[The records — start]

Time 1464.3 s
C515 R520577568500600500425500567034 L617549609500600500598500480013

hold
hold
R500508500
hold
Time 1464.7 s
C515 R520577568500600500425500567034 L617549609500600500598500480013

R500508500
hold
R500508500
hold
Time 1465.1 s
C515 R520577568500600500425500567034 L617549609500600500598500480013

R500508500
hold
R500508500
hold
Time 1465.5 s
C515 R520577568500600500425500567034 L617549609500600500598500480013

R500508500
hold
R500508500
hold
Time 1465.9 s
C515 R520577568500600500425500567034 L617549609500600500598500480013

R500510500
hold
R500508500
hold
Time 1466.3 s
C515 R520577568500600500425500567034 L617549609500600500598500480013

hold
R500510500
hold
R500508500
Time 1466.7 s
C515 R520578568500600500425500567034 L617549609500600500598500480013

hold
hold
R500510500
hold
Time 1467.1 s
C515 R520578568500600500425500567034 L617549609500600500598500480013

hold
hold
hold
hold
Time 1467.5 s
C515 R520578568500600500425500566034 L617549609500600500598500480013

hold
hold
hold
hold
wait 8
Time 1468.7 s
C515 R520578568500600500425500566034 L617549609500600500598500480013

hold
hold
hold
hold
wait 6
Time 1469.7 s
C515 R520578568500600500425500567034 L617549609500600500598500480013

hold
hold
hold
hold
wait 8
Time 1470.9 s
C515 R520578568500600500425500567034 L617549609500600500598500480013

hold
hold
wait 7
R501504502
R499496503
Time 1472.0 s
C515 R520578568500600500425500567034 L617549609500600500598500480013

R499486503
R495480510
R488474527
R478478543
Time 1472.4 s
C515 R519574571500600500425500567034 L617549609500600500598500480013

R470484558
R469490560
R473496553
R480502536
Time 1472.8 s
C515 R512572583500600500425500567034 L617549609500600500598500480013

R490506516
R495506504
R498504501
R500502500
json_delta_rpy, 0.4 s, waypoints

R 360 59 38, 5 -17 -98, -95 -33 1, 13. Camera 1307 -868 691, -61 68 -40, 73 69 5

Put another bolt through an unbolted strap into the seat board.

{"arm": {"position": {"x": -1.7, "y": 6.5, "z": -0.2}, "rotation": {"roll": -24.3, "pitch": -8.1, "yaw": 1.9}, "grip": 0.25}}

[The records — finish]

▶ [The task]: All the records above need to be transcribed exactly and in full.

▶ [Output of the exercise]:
Time 1464.3 s
C515 R520577568500600500425500567034 L617549609500600500598500480013

hold
hold
R500508500
hold
Time 1464.7 s
C515 R520577568500600500425500567034 L617549609500600500598500480013

R500508500
hold
R500508500
hold
Time 1465.1 s
C515 R520577568500600500425500567034 L617549609500600500598500480013

R500508500
hold
R500508500
hold
Time 1465.5 s
C515 R520577568500600500425500567034 L617549609500600500598500480013

R500508500
hold
R500508500
hold
Time 1465.9 s
C515 R520577568500600500425500567034 L617549609500600500598500480013

R500510500
hold
R500508500
hold
Time 1466.3 s
C515 R520577568500600500425500567034 L617549609500600500598500480013

hold
R500510500
hold
R500508500
Time 1466.7 s
C515 R520578568500600500425500567034 L617549609500600500598500480013

hold
hold
R500510500
hold
Time 1467.1 s
C515 R520578568500600500425500567034 L617549609500600500598500480013

hold
hold
hold
hold
Time 1467.5 s
C515 R520578568500600500425500566034 L617549609500600500598500480013

hold
hold
hold
hold
wait 8
Time 1468.7 s
C515 R520578568500600500425500566034 L617549609500600500598500480013

hold
hold
hold
hold
wait 6
Time 1469.7 s
C515 R520578568500600500425500567034 L617549609500600500598500480013

hold
hold
hold
hold
wait 8
Time 1470.9 s
C515 R520578568500600500425500567034 L617549609500600500598500480013

hold
hold
wait 7
R501504502
R499496503
Time 1472.0 s
C515 R520578568500600500425500567034 L617549609500600500598500480013

R499486503
R495480510
R488474527
R478478543
Time 1472.4 s
C515 R519574571500600500425500567034 L617549609500600500598500480013

R470484558
R469490560
R473496553
R480502536
Time 1472.8 s
C515 R512572583500600500425500567034 L617549609500600500598500480013

R490506516
R495506504
R498504501
R500502500
json_delta_rpy, 0.4 s, waypoints

R 360 59 38, 5 -17 -98, -95 -33 1, 13. Camera 1307 -868 691, -61 68 -40, 73 69 5

Put another bolt through an unbolted strap into the seat board.

{"arm": {"position": {"x": -1.7, "y": 6.5, "z": -0.2}, "rotation": {"roll": -24.3, "pitch": -8.1, "yaw": 1.9}, "grip": 0.25}}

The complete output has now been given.